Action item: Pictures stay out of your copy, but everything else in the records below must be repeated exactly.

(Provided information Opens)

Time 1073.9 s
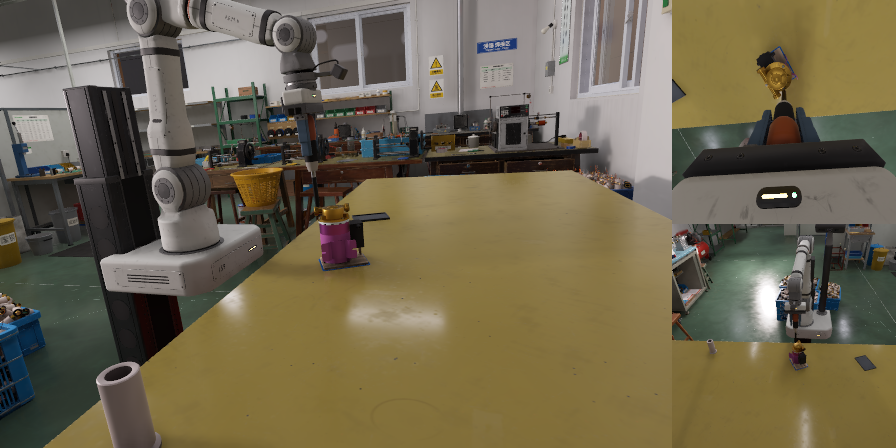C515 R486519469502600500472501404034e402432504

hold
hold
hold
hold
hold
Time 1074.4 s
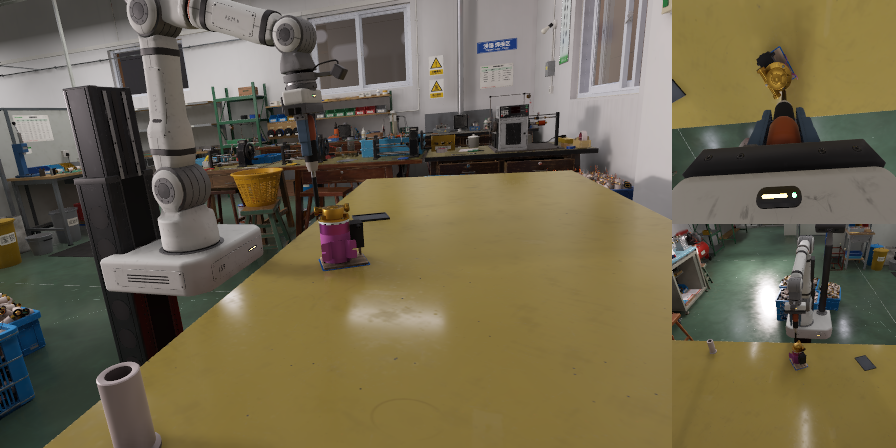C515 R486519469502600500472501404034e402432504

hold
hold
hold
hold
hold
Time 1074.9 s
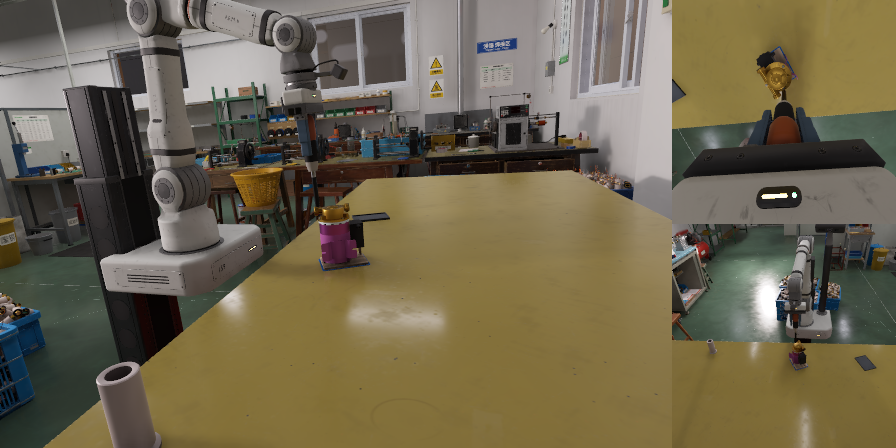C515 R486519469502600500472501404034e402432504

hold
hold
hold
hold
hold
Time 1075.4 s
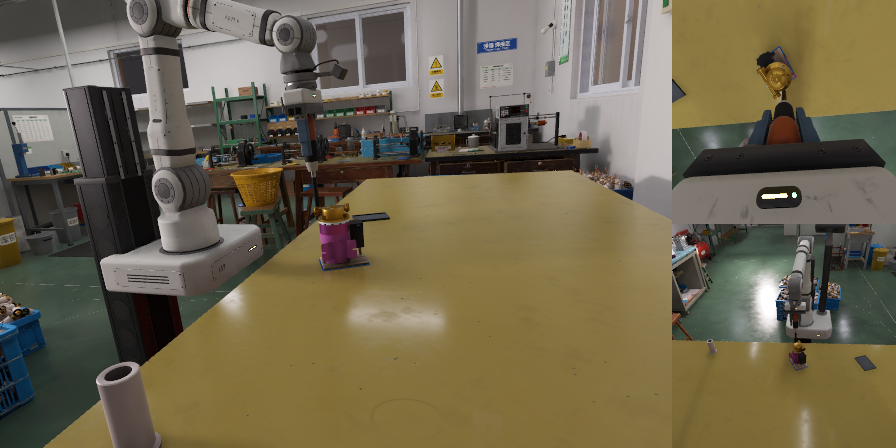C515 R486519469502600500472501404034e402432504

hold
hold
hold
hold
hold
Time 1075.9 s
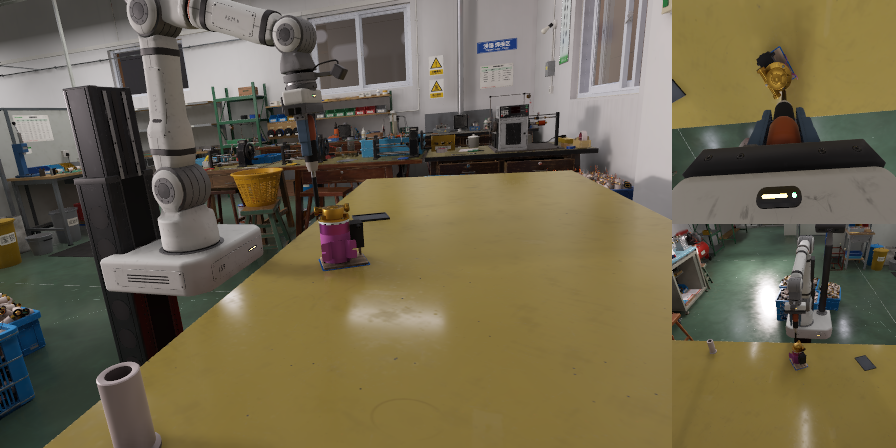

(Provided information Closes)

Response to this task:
Time 1073.9 s
C515 R486519469502600500472501404034e402432504

hold
hold
hold
hold
hold
Time 1074.4 s
C515 R486519469502600500472501404034e402432504

hold
hold
hold
hold
hold
Time 1074.9 s
C515 R486519469502600500472501404034e402432504

hold
hold
hold
hold
hold
Time 1075.4 s
C515 R486519469502600500472501404034e402432504

hold
hold
hold
hold
hold
Time 1075.9 s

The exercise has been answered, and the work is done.